Saturday, September 18, 2010

Should I Co-Sign to Help Someone Obtain Credit?

Recent shifts in policy have made it harder for young people and people without excellent credit to get their own loans and credit cards.  The CARD act now states that those under the age of 21 can not hold a credit card without either a steady job or a co-signer.  Those who have blemishes on their credit report are in a similar situation since lenders are less likely to turn the other cheek and offer these individuals new loans or credit cards.  With no where else to turn, these individuals are now turning to co-signers for assistance, but should you help them?  

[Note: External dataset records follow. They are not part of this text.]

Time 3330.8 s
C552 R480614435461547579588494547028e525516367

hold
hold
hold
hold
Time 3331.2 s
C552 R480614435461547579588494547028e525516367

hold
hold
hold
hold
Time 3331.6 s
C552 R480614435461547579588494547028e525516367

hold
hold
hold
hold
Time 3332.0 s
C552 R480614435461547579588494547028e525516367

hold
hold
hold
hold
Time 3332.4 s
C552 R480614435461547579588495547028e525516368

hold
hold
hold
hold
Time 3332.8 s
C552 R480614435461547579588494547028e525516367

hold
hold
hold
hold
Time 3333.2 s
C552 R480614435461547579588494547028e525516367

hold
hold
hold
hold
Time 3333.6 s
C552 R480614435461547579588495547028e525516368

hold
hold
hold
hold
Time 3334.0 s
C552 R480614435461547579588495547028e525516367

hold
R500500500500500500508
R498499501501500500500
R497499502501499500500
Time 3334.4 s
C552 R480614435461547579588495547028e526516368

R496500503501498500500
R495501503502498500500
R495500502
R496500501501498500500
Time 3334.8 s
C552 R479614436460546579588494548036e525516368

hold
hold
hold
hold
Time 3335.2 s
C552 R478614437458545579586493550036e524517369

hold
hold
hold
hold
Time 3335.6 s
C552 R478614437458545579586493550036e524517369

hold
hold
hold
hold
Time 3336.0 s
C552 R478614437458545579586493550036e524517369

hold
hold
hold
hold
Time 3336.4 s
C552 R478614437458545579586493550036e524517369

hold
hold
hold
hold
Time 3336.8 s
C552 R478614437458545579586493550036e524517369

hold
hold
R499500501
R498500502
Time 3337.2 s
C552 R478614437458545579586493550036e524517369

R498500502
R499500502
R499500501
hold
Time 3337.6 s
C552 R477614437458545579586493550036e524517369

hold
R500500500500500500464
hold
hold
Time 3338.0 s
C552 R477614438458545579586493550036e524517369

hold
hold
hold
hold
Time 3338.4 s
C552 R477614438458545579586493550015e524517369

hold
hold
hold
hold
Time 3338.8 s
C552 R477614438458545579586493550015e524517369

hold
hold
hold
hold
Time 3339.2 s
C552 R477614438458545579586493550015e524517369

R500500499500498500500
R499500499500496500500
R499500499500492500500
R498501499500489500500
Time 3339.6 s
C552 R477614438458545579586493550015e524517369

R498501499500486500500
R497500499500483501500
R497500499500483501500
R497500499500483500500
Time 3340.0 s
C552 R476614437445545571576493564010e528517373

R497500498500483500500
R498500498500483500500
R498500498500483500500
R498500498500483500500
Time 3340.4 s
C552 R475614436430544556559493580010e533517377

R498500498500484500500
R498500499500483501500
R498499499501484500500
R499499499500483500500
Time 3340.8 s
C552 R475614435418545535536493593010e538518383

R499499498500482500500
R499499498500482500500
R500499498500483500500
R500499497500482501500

Saying no to pleas from friends and family members looking for help can be tough, but remember, you should take careful consideration before cosigning.  Needless to say arguments about payments, loan status, and lack of communication can cause disputes and damage personal relationships.  Co-signing for those who are not close to can cause turmoil as well.
Lately, many have attempted to capitalize on the tight credit market by charging upfront fees to co-sign for individuals they don’t even know well.  Message boards and online posts are full of people looking for advice on how to start a cosigning business.  Teenagers and young adults without jobs as well as those who have damaged their credit due to bankruptcy make good prey for those looking to charge upfront fees to cosign.  If you’re considering starting this type of business, however, think twice before doing so.  While co-signing for a stranger may not be illegal, some may find it morally wrong and it could possibly end with both you and your co-signee in hot water with creditors. 
You must be prepared to literally bail out the person you co-signed for should they default or become late on payments.  Otherwise, you’ll reap all of the disastrous results of late payments on your credit history.  In addition, cosigning makes it appear to credit card companies like you have several accounts.  Too many accounts could lower your FICO score.  If you’ve been in any of these situations, you should begin working on repairing yourdamaged credit now and refrain from cosigning for others in the future.